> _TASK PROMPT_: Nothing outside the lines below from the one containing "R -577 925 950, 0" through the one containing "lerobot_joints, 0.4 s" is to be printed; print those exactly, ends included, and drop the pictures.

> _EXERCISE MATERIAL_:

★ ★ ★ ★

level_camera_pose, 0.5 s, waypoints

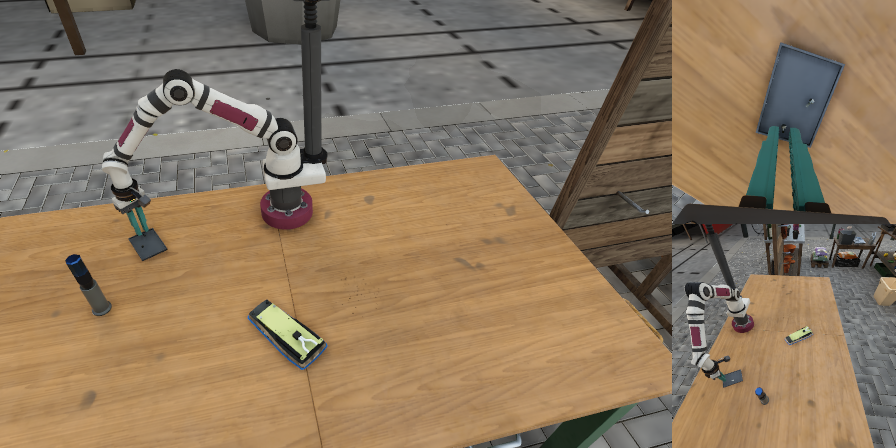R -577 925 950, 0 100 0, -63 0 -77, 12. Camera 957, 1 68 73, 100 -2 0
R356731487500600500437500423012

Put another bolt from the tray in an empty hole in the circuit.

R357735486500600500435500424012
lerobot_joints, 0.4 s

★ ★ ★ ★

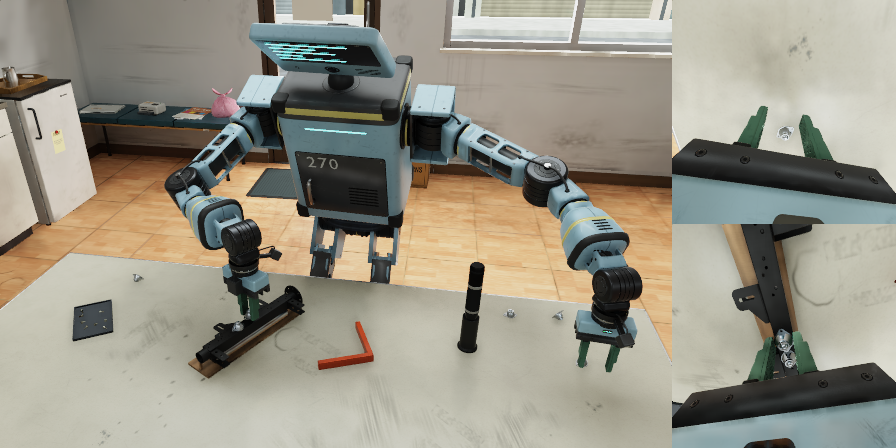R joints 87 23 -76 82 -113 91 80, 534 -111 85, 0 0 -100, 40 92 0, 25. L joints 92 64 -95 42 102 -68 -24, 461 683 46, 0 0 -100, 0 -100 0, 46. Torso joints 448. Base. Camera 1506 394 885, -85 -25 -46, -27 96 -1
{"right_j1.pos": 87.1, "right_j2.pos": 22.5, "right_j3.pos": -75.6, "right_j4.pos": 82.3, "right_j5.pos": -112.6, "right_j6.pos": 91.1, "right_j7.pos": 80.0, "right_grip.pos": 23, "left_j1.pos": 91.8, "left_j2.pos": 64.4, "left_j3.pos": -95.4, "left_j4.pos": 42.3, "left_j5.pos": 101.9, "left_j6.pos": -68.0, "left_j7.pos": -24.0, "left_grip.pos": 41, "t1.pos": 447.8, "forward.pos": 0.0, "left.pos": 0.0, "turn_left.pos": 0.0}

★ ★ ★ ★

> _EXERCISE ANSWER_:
R -577 925 950, 0 100 0, -63 0 -77, 12. Camera 957, 1 68 73, 100 -2 0
R356731487500600500437500423012

Put another bolt from the tray in an empty hole in the circuit.

R357735486500600500435500424012
lerobot_joints, 0.4 s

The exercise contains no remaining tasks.